For the most part, however, the influence Daemons have over Noblemen is meant to guide them so they can appropriately command Magicians to use magic, or to work for the benefit of the cities they rule. City daemons give Noblemen access to the heartbeat of their city, and wild daemons influence Noblemen to prevent excessive harm to the natural world for the benefit of life within the Dusk.
...or that influence can be used against Noblemen when nature decides they’re probably better off dead.
There’s a reason Conan fell for this so readily.
Magicians are descendants of the first Magician, Alain Duvent (yes, Din has a rather prestigious lineage). Their place in the Obligation gives them the power to command Daemons, which manifests as magic. However, the Obligation binds them: when given a command by a Noblemen, a Magician must obey.

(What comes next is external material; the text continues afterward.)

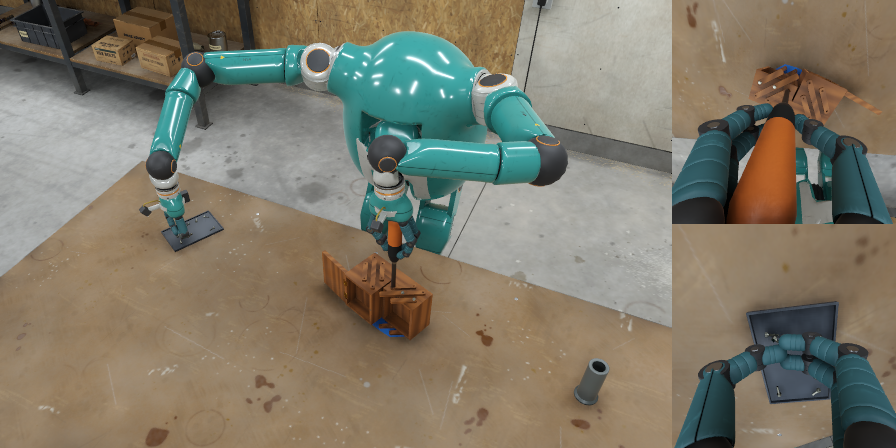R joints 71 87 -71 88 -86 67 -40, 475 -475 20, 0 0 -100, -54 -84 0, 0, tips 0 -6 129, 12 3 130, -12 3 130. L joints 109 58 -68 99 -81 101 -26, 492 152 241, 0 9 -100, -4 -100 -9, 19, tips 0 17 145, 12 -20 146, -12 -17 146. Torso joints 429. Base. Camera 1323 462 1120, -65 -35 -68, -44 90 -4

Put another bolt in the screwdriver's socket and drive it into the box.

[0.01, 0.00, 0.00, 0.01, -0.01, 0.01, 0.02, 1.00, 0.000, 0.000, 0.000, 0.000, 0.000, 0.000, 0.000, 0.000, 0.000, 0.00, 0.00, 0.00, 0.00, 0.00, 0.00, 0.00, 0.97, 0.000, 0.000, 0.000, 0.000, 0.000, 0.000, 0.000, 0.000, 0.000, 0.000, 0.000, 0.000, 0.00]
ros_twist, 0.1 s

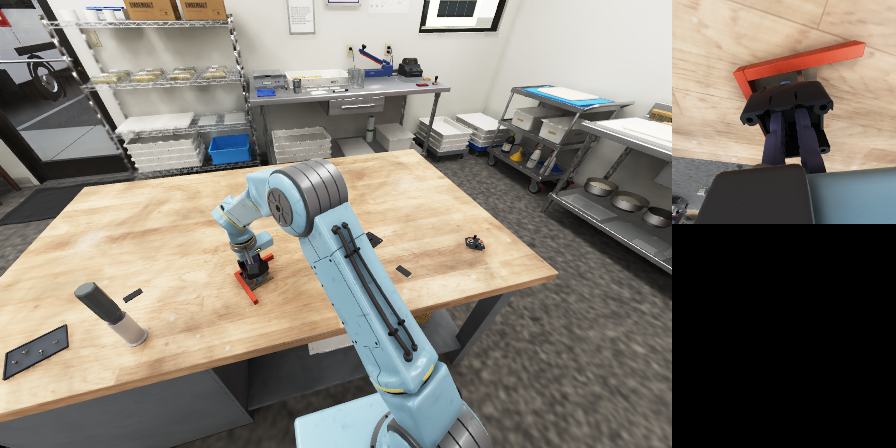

There are three classes of magic which a Magician might employ: Conjuration (fireball throwing, etc.), Enchantment (the creation of wrought daemons within objects to imbue the object with certain effects or properties), and Law (the binding of one’s self).
The third magic, Law, has a bit of duality to it. For one, Magicians can literally magick themselves, forcing their own bodies to violate natural physiology. For instance, a Magician could use magic to accelerate their healing process, or change their appearance, or...well, use your imagination here. However, the other aspect of Law is what enforces a Nobleman’s command: Laws bind a Magician’s body and soul (but perhaps not their mind) towards following a given command.
To give you an idea of what this feels like, go stand facing a wall. Try walking through it. Do you feel your brain rebelling at the idea? "Um. No? I can’t walk through walls. What do I look like, Susan Sto Helit?" Multiply that resistance by a thousand: that’s the pull of Obligation and Law. It classifies anything that violates the command as an impossible task.
Lastly, no magic can be worked except for the purposes of completing or abiding by a Nobleman’s command. The strongest magic comes from a command requesting a specific action and a Magician willing to complete that command according to the Nobleman’s words. Alternatively, a Magician not willing to complete an open-ended or vague command would be relatively ineffective at casting magic (although they would still need to follow the command). Basically, if a Nobleman and Magician have the same goal and actually work together, their magic can be awesome.
The Gale is the carrier of this system. Noblemen, by verbally speaking a command, engrave their words onto the Gale which binds Magicians by those words. Magicians, through their aura, encode their intent upon the Gale, which binds Daemons.
Through this cycle, magic keeps some semblance of balance within this world, although at the expense of Magicians’ free will. This is a cruel and broken cycle, one that our heroes will need to figure out how to resolve without making everything even worse...or they might opt to make everything worse. Who knows. Hard to tell with those two sometimes.
But as a Nobleman and a Magician within the cycle of Obligation, the magical system enforced by the storm known as the Gale, Conan and Din are Galebound.
One last point of trivia: It’s a damn good thing radios haven’t been invented yet, because yes: commands work over radio waves. In short, they better get this nonsense figured out before things get really bad.